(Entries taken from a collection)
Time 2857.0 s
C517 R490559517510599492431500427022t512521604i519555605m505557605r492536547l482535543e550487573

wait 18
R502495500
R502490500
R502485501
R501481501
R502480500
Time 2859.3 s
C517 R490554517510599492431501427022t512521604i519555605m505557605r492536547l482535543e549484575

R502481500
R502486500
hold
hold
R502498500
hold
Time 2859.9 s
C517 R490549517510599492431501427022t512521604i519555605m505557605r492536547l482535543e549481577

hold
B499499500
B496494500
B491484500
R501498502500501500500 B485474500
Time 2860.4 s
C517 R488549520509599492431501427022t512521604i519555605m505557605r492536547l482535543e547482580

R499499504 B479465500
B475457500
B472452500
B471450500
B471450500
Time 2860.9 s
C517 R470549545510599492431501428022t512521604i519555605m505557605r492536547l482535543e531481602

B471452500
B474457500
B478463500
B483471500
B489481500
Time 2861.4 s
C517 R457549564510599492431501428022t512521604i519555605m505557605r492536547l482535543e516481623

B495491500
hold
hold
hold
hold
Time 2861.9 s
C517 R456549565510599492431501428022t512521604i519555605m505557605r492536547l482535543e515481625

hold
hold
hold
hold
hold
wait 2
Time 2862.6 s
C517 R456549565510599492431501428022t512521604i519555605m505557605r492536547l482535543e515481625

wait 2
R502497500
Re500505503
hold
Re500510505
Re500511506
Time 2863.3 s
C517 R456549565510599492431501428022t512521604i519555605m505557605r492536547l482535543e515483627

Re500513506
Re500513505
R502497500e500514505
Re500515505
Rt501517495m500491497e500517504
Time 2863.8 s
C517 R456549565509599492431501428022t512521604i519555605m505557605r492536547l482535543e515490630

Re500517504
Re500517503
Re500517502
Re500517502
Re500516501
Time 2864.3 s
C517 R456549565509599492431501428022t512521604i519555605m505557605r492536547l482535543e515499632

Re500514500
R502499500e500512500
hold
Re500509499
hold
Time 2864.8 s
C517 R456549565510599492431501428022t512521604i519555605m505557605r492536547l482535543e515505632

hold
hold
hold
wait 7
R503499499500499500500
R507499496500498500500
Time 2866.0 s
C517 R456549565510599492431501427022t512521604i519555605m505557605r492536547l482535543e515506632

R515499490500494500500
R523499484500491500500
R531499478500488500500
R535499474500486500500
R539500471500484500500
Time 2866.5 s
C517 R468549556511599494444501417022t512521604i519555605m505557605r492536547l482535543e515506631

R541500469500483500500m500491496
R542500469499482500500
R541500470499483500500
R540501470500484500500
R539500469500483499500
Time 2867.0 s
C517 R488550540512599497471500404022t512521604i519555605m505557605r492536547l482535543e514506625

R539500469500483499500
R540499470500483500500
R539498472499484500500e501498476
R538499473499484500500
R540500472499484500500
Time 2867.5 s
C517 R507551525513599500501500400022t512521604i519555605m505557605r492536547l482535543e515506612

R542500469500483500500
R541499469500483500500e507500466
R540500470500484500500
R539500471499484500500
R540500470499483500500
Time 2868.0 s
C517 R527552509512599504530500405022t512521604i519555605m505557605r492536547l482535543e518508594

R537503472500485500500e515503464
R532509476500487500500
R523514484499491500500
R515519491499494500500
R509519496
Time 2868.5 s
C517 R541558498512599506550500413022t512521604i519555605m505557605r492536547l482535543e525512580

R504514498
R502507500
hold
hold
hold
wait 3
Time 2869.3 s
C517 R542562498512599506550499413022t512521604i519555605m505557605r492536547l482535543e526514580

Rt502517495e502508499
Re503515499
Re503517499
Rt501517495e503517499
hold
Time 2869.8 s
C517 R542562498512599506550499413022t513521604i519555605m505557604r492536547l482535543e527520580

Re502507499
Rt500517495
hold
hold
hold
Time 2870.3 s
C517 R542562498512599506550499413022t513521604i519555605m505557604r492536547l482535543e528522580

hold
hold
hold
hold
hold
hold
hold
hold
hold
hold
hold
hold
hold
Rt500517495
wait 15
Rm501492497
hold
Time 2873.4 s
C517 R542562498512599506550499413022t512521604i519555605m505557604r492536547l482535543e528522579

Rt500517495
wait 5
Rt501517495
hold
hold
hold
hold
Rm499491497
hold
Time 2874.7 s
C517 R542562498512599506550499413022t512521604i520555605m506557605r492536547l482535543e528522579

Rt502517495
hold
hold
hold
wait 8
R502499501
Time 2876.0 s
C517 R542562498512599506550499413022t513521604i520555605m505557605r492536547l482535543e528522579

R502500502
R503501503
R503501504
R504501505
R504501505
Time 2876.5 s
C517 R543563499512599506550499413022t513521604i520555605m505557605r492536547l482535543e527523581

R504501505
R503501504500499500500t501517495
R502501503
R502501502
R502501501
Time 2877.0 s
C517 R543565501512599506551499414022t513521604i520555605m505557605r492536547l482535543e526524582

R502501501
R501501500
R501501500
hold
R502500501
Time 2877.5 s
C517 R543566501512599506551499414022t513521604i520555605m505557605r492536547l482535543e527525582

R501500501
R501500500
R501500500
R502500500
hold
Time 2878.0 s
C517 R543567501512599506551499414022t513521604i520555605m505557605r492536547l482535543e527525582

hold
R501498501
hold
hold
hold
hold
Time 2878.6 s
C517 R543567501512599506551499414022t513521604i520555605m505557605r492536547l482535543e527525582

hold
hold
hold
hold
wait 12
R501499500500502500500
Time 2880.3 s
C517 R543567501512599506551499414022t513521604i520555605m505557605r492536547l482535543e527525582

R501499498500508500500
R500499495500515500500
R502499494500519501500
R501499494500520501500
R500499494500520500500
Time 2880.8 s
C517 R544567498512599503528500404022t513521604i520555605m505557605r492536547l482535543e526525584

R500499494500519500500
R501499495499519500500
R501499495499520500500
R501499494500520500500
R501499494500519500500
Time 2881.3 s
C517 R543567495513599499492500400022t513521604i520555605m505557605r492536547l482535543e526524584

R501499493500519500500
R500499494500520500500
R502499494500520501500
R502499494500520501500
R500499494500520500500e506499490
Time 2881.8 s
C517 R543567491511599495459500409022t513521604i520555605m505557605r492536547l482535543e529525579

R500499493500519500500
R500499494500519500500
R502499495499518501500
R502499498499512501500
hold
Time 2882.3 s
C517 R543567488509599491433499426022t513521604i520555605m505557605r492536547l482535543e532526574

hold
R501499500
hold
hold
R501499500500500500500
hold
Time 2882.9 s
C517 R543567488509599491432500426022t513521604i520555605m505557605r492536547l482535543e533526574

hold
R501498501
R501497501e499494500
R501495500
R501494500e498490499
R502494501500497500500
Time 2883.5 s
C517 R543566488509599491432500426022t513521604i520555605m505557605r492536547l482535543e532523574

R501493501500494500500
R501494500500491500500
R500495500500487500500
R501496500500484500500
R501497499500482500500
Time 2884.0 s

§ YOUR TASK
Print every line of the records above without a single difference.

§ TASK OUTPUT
Time 2857.0 s
C517 R490559517510599492431500427022t512521604i519555605m505557605r492536547l482535543e550487573

wait 18
R502495500
R502490500
R502485501
R501481501
R502480500
Time 2859.3 s
C517 R490554517510599492431501427022t512521604i519555605m505557605r492536547l482535543e549484575

R502481500
R502486500
hold
hold
R502498500
hold
Time 2859.9 s
C517 R490549517510599492431501427022t512521604i519555605m505557605r492536547l482535543e549481577

hold
B499499500
B496494500
B491484500
R501498502500501500500 B485474500
Time 2860.4 s
C517 R488549520509599492431501427022t512521604i519555605m505557605r492536547l482535543e547482580

R499499504 B479465500
B475457500
B472452500
B471450500
B471450500
Time 2860.9 s
C517 R470549545510599492431501428022t512521604i519555605m505557605r492536547l482535543e531481602

B471452500
B474457500
B478463500
B483471500
B489481500
Time 2861.4 s
C517 R457549564510599492431501428022t512521604i519555605m505557605r492536547l482535543e516481623

B495491500
hold
hold
hold
hold
Time 2861.9 s
C517 R456549565510599492431501428022t512521604i519555605m505557605r492536547l482535543e515481625

hold
hold
hold
hold
hold
wait 2
Time 2862.6 s
C517 R456549565510599492431501428022t512521604i519555605m505557605r492536547l482535543e515481625

wait 2
R502497500
Re500505503
hold
Re500510505
Re500511506
Time 2863.3 s
C517 R456549565510599492431501428022t512521604i519555605m505557605r492536547l482535543e515483627

Re500513506
Re500513505
R502497500e500514505
Re500515505
Rt501517495m500491497e500517504
Time 2863.8 s
C517 R456549565509599492431501428022t512521604i519555605m505557605r492536547l482535543e515490630

Re500517504
Re500517503
Re500517502
Re500517502
Re500516501
Time 2864.3 s
C517 R456549565509599492431501428022t512521604i519555605m505557605r492536547l482535543e515499632

Re500514500
R502499500e500512500
hold
Re500509499
hold
Time 2864.8 s
C517 R456549565510599492431501428022t512521604i519555605m505557605r492536547l482535543e515505632

hold
hold
hold
wait 7
R503499499500499500500
R507499496500498500500
Time 2866.0 s
C517 R456549565510599492431501427022t512521604i519555605m505557605r492536547l482535543e515506632

R515499490500494500500
R523499484500491500500
R531499478500488500500
R535499474500486500500
R539500471500484500500
Time 2866.5 s
C517 R468549556511599494444501417022t512521604i519555605m505557605r492536547l482535543e515506631

R541500469500483500500m500491496
R542500469499482500500
R541500470499483500500
R540501470500484500500
R539500469500483499500
Time 2867.0 s
C517 R488550540512599497471500404022t512521604i519555605m505557605r492536547l482535543e514506625

R539500469500483499500
R540499470500483500500
R539498472499484500500e501498476
R538499473499484500500
R540500472499484500500
Time 2867.5 s
C517 R507551525513599500501500400022t512521604i519555605m505557605r492536547l482535543e515506612

R542500469500483500500
R541499469500483500500e507500466
R540500470500484500500
R539500471499484500500
R540500470499483500500
Time 2868.0 s
C517 R527552509512599504530500405022t512521604i519555605m505557605r492536547l482535543e518508594

R537503472500485500500e515503464
R532509476500487500500
R523514484499491500500
R515519491499494500500
R509519496
Time 2868.5 s
C517 R541558498512599506550500413022t512521604i519555605m505557605r492536547l482535543e525512580

R504514498
R502507500
hold
hold
hold
wait 3
Time 2869.3 s
C517 R542562498512599506550499413022t512521604i519555605m505557605r492536547l482535543e526514580

Rt502517495e502508499
Re503515499
Re503517499
Rt501517495e503517499
hold
Time 2869.8 s
C517 R542562498512599506550499413022t513521604i519555605m505557604r492536547l482535543e527520580

Re502507499
Rt500517495
hold
hold
hold
Time 2870.3 s
C517 R542562498512599506550499413022t513521604i519555605m505557604r492536547l482535543e528522580

hold
hold
hold
hold
hold
hold
hold
hold
hold
hold
hold
hold
hold
Rt500517495
wait 15
Rm501492497
hold
Time 2873.4 s
C517 R542562498512599506550499413022t512521604i519555605m505557604r492536547l482535543e528522579

Rt500517495
wait 5
Rt501517495
hold
hold
hold
hold
Rm499491497
hold
Time 2874.7 s
C517 R542562498512599506550499413022t512521604i520555605m506557605r492536547l482535543e528522579

Rt502517495
hold
hold
hold
wait 8
R502499501
Time 2876.0 s
C517 R542562498512599506550499413022t513521604i520555605m505557605r492536547l482535543e528522579

R502500502
R503501503
R503501504
R504501505
R504501505
Time 2876.5 s
C517 R543563499512599506550499413022t513521604i520555605m505557605r492536547l482535543e527523581

R504501505
R503501504500499500500t501517495
R502501503
R502501502
R502501501
Time 2877.0 s
C517 R543565501512599506551499414022t513521604i520555605m505557605r492536547l482535543e526524582

R502501501
R501501500
R501501500
hold
R502500501
Time 2877.5 s
C517 R543566501512599506551499414022t513521604i520555605m505557605r492536547l482535543e527525582

R501500501
R501500500
R501500500
R502500500
hold
Time 2878.0 s
C517 R543567501512599506551499414022t513521604i520555605m505557605r492536547l482535543e527525582

hold
R501498501
hold
hold
hold
hold
Time 2878.6 s
C517 R543567501512599506551499414022t513521604i520555605m505557605r492536547l482535543e527525582

hold
hold
hold
hold
wait 12
R501499500500502500500
Time 2880.3 s
C517 R543567501512599506551499414022t513521604i520555605m505557605r492536547l482535543e527525582

R501499498500508500500
R500499495500515500500
R502499494500519501500
R501499494500520501500
R500499494500520500500
Time 2880.8 s
C517 R544567498512599503528500404022t513521604i520555605m505557605r492536547l482535543e526525584

R500499494500519500500
R501499495499519500500
R501499495499520500500
R501499494500520500500
R501499494500519500500
Time 2881.3 s
C517 R543567495513599499492500400022t513521604i520555605m505557605r492536547l482535543e526524584

R501499493500519500500
R500499494500520500500
R502499494500520501500
R502499494500520501500
R500499494500520500500e506499490
Time 2881.8 s
C517 R543567491511599495459500409022t513521604i520555605m505557605r492536547l482535543e529525579

R500499493500519500500
R500499494500519500500
R502499495499518501500
R502499498499512501500
hold
Time 2882.3 s
C517 R543567488509599491433499426022t513521604i520555605m505557605r492536547l482535543e532526574

hold
R501499500
hold
hold
R501499500500500500500
hold
Time 2882.9 s
C517 R543567488509599491432500426022t513521604i520555605m505557605r492536547l482535543e533526574

hold
R501498501
R501497501e499494500
R501495500
R501494500e498490499
R502494501500497500500
Time 2883.5 s
C517 R543566488509599491432500426022t513521604i520555605m505557605r492536547l482535543e532523574

R501493501500494500500
R501494500500491500500
R500495500500487500500
R501496500500484500500
R501497499500482500500
Time 2884.0 s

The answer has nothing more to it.